Discussing the article: "Battle Royale Optimizer (BRO)"

 

Check out the new article: Battle Royale Optimizer (BRO).

The article explores the Battle Royale Optimizer algorithm — a metaheuristic in which solutions compete with their nearest neighbors, accumulate “damage,” are replaced when a threshold is exceeded, and periodically shrink the search space around the current best solution. It presents both pseudocode and an MQL5 implementation of the CAOBRO class, including neighbor search, movement toward the best solution, and an adaptive delta interval. Test results on the Hilly, Forest, and Megacity functions highlight the strengths and limitations of the approach. The reader is provided with a ready-to-use foundation for experimentation and tuning key parameters such as popSize and maxDamage.

The Battle Royale Optimizer (BRO) algorithm figuratively represents a virtual world where many players land on the battlefield and only one must survive. This is the essence of the prototype game. Now let's transfer this concept to solving optimization problems.

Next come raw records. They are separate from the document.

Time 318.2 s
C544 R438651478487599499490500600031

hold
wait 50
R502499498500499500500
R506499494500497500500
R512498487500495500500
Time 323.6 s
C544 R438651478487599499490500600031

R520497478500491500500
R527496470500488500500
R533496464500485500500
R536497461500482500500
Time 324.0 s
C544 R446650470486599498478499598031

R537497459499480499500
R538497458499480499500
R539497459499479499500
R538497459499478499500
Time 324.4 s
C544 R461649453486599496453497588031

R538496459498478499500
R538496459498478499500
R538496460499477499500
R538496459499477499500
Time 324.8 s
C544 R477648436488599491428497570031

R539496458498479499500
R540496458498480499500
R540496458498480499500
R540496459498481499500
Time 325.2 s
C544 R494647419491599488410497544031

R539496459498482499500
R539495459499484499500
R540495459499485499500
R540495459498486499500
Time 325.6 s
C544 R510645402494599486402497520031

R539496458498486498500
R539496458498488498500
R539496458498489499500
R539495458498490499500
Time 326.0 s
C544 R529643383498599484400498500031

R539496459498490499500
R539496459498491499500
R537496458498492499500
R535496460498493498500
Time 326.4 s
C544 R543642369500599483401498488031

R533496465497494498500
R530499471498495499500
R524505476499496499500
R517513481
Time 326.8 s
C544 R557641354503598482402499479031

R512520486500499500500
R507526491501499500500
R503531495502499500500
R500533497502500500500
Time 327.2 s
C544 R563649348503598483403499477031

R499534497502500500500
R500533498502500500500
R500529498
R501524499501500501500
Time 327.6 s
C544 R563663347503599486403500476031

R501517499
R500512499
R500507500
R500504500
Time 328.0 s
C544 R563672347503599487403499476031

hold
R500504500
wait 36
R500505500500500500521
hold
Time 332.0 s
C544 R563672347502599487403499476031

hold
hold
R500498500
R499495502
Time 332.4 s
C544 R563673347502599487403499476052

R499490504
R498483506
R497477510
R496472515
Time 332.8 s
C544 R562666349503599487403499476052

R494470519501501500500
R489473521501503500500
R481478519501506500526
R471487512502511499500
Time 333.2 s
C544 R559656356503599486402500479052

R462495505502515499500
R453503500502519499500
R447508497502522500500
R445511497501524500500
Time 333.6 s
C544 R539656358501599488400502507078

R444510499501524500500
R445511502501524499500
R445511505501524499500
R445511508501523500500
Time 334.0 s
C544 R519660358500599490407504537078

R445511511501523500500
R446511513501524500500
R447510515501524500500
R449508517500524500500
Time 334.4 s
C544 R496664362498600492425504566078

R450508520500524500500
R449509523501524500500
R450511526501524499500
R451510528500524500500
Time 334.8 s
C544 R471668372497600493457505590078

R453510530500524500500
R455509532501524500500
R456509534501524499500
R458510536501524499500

At the beginning of the algorithm, we create a population of solutions randomly distributed over the search space. Each solution is a unique "player" that has a certain position and the quality (fitness) of this position. Then the main competition cycle begins, where each solution is compared to its nearest neighbor, much like players pitted against each other in a battle.

When two solutions "meet", they are compared for their quality. The best solution is declared the winner and takes zero damage, while the worst solution is declared the loser and takes one damage. This damage counter is a key feature of the algorithm. The losing solution not only suffers damage, it also tries to improve its position by moving towards the best known solution in the population. This movement simulates the desire to survive by finding a safer and more advantageous place.

If a solution accumulates too much damage (exceeds a given threshold), it is "eliminated from the game" - removed from the population and replaced by a new random solution. It is like a player being eliminated in a battle royale and a new one appearing in the next match. This mechanism ensures constant renewal of the population and supports the diversity of solutions.


Author: Andrey Dik

 
It looks very interesting, I'm going to try it out to look at the most optimal solutions to a couple of combinations of factors I've been measuring.